Use the Panda library to load the csv data with the following:
- Load the csv data.
- Get a quick overview by printing the first 10 rows of the DataFrame, viewing the last 5 rows of the DataFrame, and showing all the rows.
- View the number of rows and columns in the data frame
- Get the dataframe information about the data set.
- Check the empty value.
- Replace Empty Values Using the value that appears most frequently.
- Check and Discovering Duplicates.
- Removing Duplicates.
Use the use the train_test_split helper function from Scikit-learn to split the training date and test data the following:
- Create the data features (X) and target labels (y).
- Randomly split the data features and labels into a training and test sets by holding 30% of the data for testing.
Use the TensorFlow and Keras library to build a neural network model with the following:
- Two hidden layer of 10 nodes, and the ReLU activation function
- Plot the model architecture
- Compile the model using the adam as the optimizer and using the mean squared error as the loss function.

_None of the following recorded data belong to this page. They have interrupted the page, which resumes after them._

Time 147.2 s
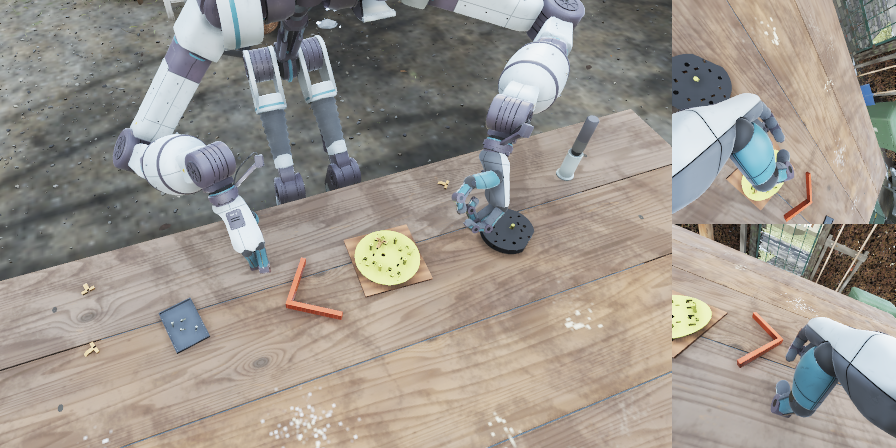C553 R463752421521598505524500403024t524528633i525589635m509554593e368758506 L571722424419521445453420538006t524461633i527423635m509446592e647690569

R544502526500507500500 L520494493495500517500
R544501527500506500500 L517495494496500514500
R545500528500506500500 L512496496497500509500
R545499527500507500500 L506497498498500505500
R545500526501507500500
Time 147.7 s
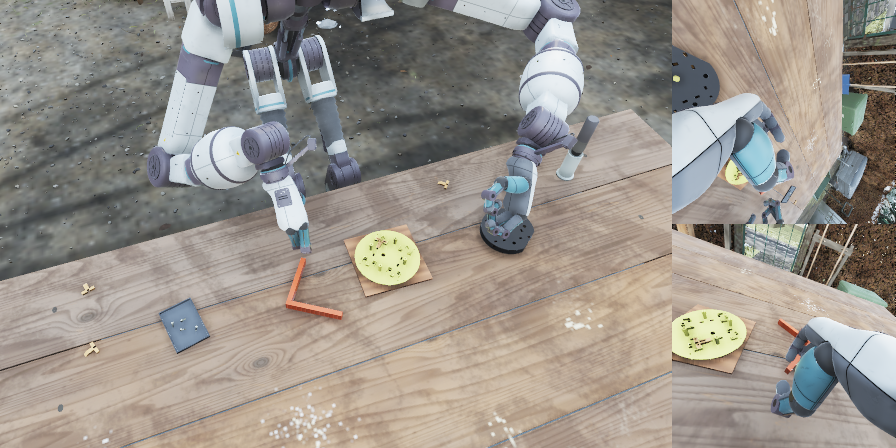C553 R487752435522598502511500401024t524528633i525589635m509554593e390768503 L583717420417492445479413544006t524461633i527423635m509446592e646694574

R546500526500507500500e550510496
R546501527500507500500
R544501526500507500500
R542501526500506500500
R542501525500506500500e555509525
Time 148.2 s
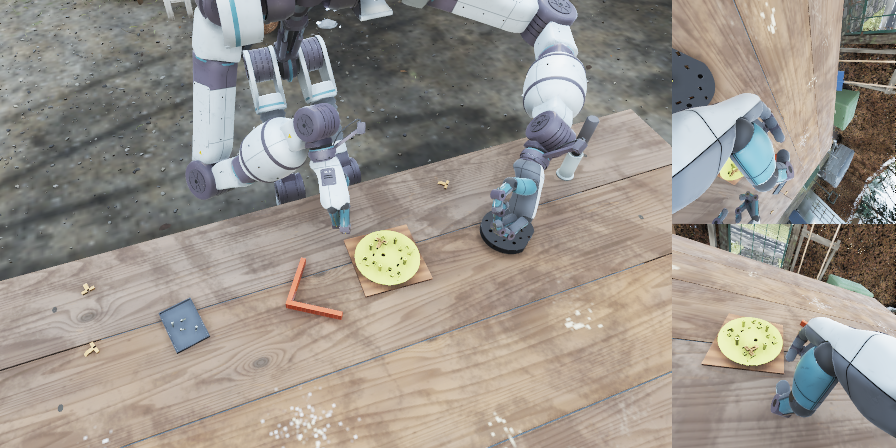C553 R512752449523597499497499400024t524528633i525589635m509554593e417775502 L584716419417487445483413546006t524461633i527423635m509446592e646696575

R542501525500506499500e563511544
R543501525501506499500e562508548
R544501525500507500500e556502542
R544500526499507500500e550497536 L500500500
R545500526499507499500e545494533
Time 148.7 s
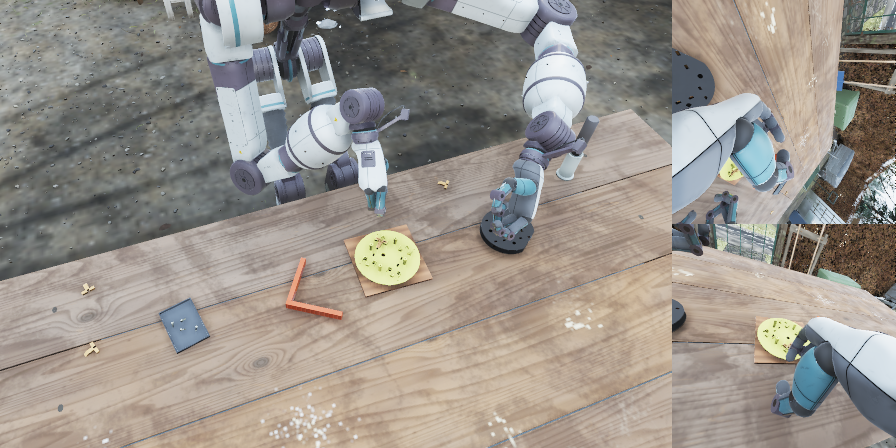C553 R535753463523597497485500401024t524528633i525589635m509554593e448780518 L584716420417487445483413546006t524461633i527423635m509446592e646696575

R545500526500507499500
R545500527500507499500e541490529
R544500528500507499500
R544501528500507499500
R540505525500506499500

- Train the model on the training data using 100 epochs.
- Evaluate the model on the test data using model.evaluate
- Make predictions on test data using model.predict
Repeat Part C but use a normalized version of the data. Recall that one way to normalize the data is by subtracting the mean from the individual predictors and dividing by the standard deviation.
- Repeat Part C but use 250 epochs this time for training.
- prevent the overfitting using tensorflow.keras.callbacks.EarlyStopping(), if 30 epochs with no improvement by monitoring the validation loss, the training will be stopped,
F. Increase the number of hidden layers (5 marks)
Repeat part C but use a neural network with the following instead:
- Four hidden layers, each of 10 nodes and ReLU activation function.